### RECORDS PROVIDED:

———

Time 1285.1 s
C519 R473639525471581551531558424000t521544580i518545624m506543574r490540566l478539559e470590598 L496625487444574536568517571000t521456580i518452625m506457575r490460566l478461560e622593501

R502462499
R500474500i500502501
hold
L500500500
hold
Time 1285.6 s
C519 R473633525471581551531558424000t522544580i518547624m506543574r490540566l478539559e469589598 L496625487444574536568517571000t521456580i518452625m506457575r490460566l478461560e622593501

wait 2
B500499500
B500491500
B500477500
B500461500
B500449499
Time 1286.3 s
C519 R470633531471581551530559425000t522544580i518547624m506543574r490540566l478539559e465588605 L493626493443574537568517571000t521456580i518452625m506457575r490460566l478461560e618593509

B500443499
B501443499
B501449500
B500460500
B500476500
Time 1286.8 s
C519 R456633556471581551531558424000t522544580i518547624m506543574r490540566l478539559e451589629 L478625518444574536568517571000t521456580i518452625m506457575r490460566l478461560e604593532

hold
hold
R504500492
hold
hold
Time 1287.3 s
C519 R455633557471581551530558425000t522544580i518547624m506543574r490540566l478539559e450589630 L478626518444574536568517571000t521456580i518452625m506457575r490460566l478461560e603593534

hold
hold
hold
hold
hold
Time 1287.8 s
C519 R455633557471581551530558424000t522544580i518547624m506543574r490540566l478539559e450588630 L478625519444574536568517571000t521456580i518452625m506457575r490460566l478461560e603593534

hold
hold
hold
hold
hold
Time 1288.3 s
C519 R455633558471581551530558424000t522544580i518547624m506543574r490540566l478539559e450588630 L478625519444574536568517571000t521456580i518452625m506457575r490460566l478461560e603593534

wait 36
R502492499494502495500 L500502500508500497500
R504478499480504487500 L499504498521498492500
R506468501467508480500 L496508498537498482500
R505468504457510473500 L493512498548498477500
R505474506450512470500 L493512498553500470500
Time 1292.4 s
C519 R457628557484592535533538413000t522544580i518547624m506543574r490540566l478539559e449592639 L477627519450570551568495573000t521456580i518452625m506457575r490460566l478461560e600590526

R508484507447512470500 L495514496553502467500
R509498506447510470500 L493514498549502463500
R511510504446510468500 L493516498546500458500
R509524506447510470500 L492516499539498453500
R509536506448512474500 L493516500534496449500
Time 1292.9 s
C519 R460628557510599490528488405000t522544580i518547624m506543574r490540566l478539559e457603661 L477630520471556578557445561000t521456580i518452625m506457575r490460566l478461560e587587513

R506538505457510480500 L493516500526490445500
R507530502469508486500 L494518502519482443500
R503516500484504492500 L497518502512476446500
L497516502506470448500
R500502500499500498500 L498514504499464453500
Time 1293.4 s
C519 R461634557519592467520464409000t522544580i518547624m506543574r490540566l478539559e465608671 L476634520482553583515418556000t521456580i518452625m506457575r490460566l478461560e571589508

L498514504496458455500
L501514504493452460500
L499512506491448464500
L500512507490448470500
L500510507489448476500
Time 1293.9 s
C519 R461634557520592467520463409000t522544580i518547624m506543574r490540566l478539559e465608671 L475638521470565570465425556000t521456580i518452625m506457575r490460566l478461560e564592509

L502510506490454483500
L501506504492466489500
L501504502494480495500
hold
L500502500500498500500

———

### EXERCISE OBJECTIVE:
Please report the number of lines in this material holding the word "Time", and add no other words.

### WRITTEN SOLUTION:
11